Therapy and intervention
Cardiac interventions are often complex procedures with multiple unknowns, leading to high variability in outcomes. Surgeries and frequent readmissions prolong the downstream implications. The twin can serve as a simulation playground, allowing surgeons and physicians to perform “what-if” analysis of treatment and intervention options, powered mainly by Physics-informed neural networks (PINNs), and to visualise their outcomes. This improves the overall surgical success rate, reduces physician burnout, and helps choose the right medication, for example, beta-blockers v/s calcium channel blockers for their patients. For payers and providers, this translates into lower care costs, higher success rates, and greater customer satisfaction. More importantly, for patients, it means fewer alterations in therapy and more chances of therapeutic success like better surgical outcomes and better effects of medication. This leads to improved satisfaction and trust in the treatment, and less stress and anxiety for patients undergoing surgery and acute care.

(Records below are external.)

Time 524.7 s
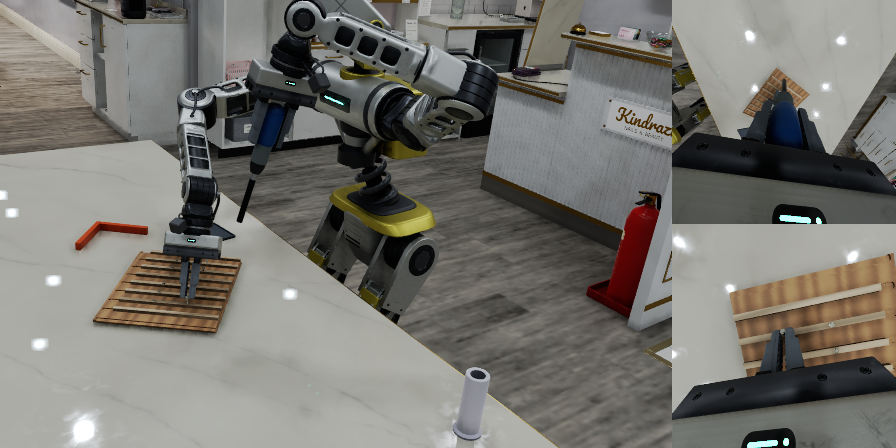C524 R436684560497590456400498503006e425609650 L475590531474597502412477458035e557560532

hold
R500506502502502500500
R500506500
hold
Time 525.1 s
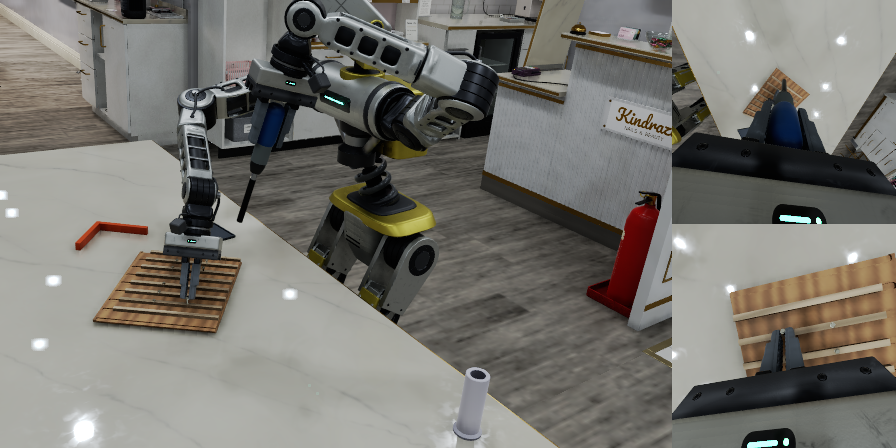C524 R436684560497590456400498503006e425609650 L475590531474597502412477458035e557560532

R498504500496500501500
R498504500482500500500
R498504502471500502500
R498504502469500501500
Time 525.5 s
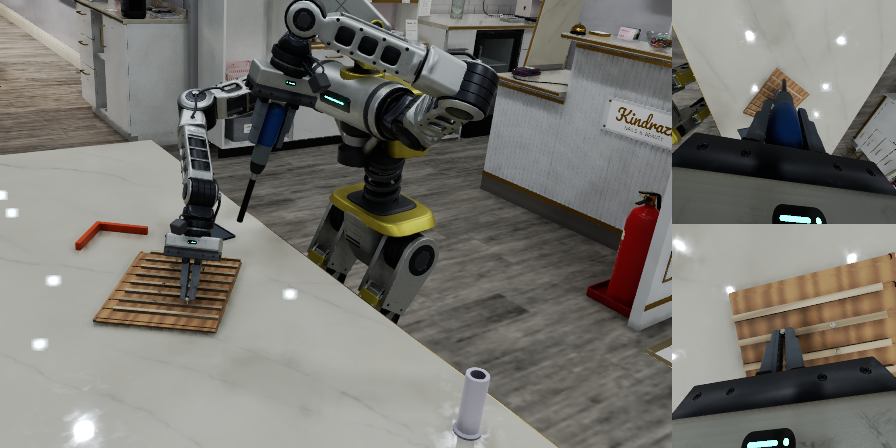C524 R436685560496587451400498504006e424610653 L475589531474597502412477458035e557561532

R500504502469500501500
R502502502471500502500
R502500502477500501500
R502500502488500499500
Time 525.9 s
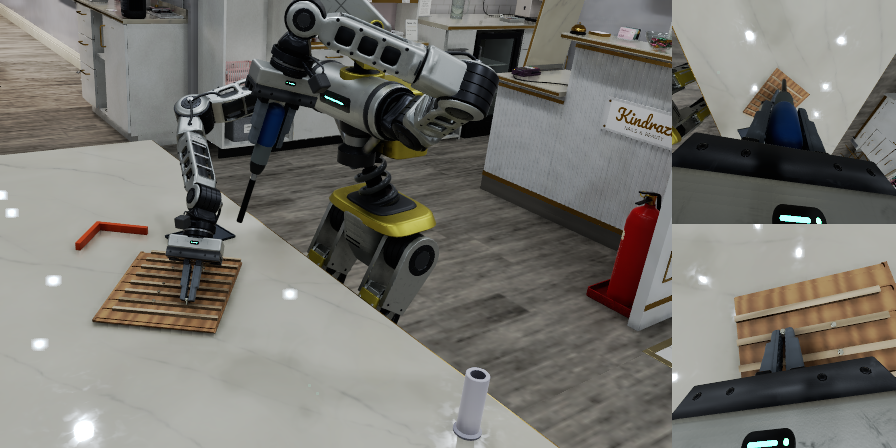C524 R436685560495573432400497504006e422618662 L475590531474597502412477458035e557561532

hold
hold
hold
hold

Recovery and long-term care
Post-intervention care is critical for patients with cardiovascular diseases because they have a high readmission rate due to failure of stents, valves, and pacemakers. Data from wearables or on-device sensors, such as wearable defibrillators, can be used along with a cardiac digital twin to monitor the patient’s journey. Time-to-failure (TTF) models can be used within the twin to predict failure conditions in advance and take proactive action. This has major benefits for providers and medtech, as it reduces readmission and failure rates, whereas for payers, it translates into fewer claims to process. CVDs are often lifelong companions for patients, and long-term lifestyle restrictions cause depression, leading to poor adherence. Having an engaging and encouraging system for long-term care leads to greater emotional resilience, better adherence, and hence improved outcomes.

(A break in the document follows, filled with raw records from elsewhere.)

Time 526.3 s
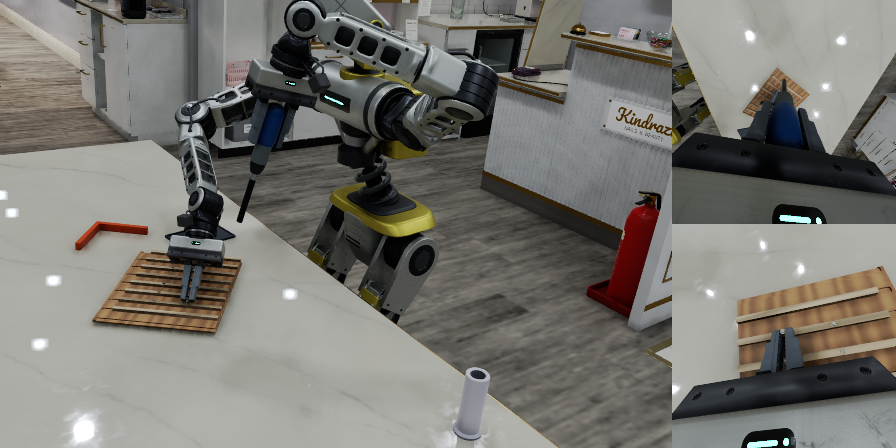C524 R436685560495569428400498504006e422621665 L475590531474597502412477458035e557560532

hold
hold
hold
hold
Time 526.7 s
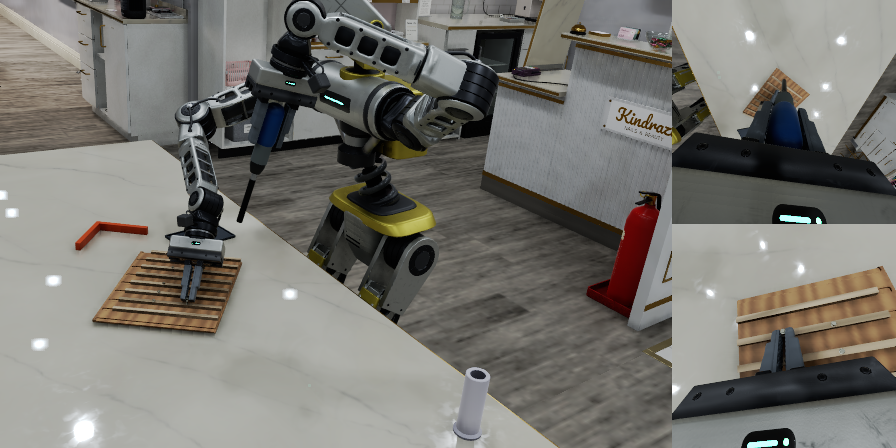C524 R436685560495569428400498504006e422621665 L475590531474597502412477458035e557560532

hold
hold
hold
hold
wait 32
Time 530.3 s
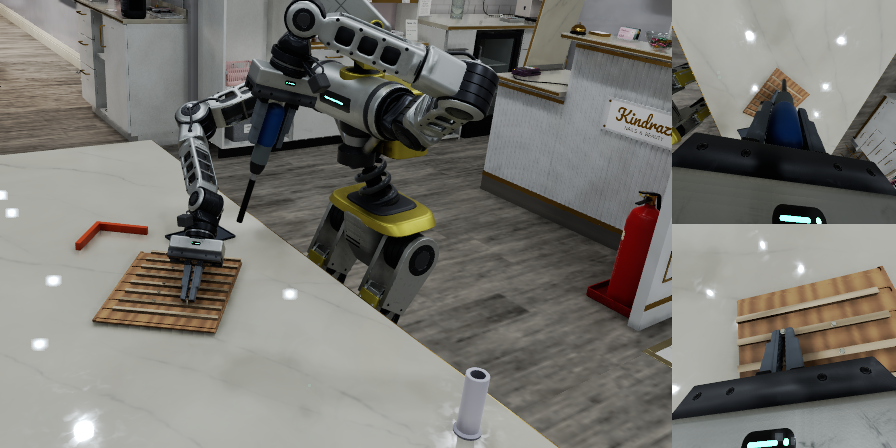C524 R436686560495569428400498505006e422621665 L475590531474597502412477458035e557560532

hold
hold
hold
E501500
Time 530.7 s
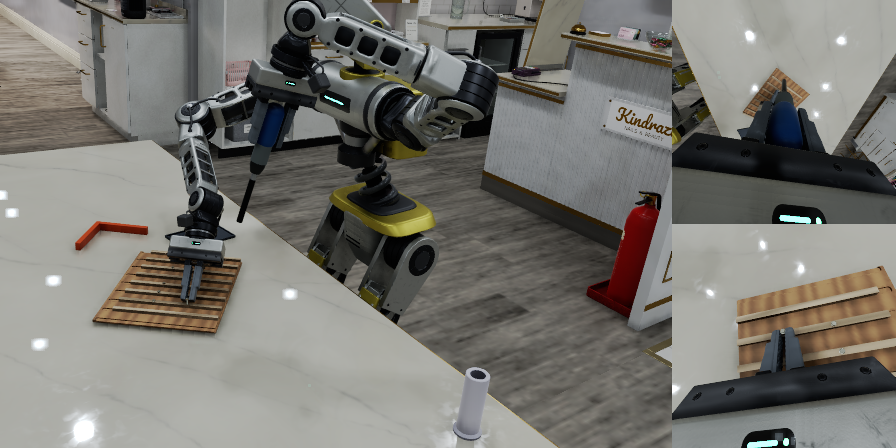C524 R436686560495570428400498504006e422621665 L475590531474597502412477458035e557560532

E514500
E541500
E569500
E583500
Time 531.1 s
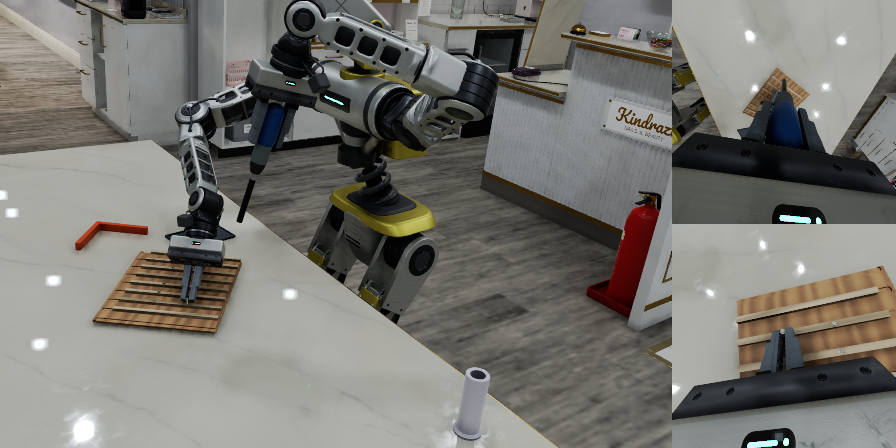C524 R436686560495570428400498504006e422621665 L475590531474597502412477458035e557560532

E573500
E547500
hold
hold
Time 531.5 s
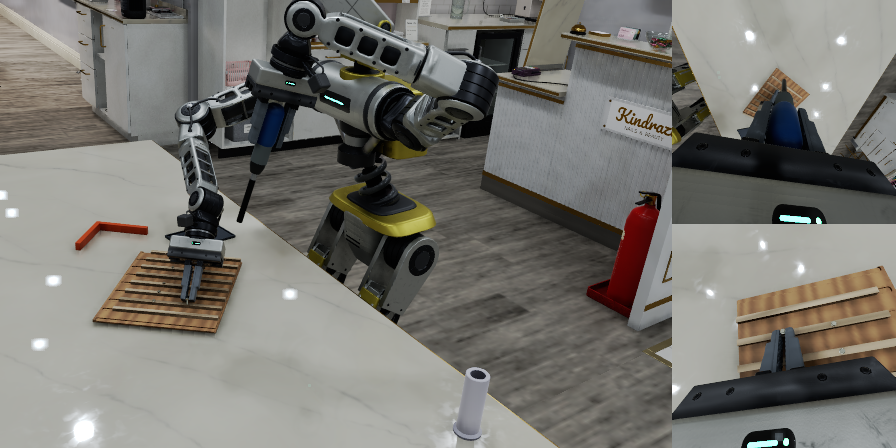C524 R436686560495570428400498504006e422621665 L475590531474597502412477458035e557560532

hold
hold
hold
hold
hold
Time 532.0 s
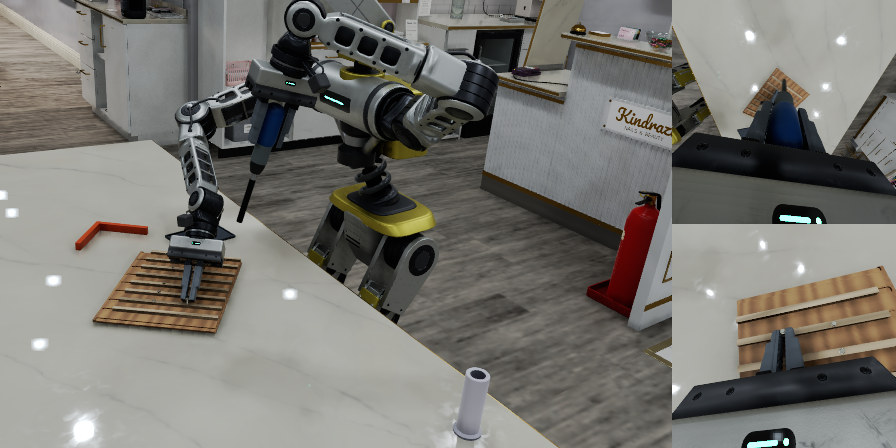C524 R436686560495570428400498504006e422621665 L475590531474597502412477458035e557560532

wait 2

Cardiovascular diseases are a focus area of multiple government initiatives and policymaking efforts, given their high prevalence. To make data-driven decisions in these workflows, the digital twin is scaled to cohort levels that examine drivers such as pollution, stress and anxiety, and substance abuse, which are usually overlooked in care journeys. By using causal AI models such as KANs in population-level risk analysis, policies can be developed to target the key drivers and major contributors, enabling a judicious and efficient allocation of public health resources.
Digital twins are the future of healthcare, navigating the journey from illness to wellness to enable proactive, preventive, and precision care. As illustrated above, with multimodal data and science-backed AI, the cardiac digital twin can transform care across all four stages of the patient journey, from screening to long-term care. The same twin can also be used to improve public health and policymaking.
The digital twin in cardiology can be extended across multiple scales from the cellular to the system level. The concept can also be applied to other organ systems, such as the brain, musculoskeletal system, and digestive system, and perhaps to patient-level whole-body twins. The next step we envision is systemic interoperability: system-agnostic patient twins that can be ‘plugged in’ into any provider network and operate seamlessly, improving patient health.
For cardiac care, this shift could mean moving from treating risk after it becomes visible to understanding and acting on it before it turns critical.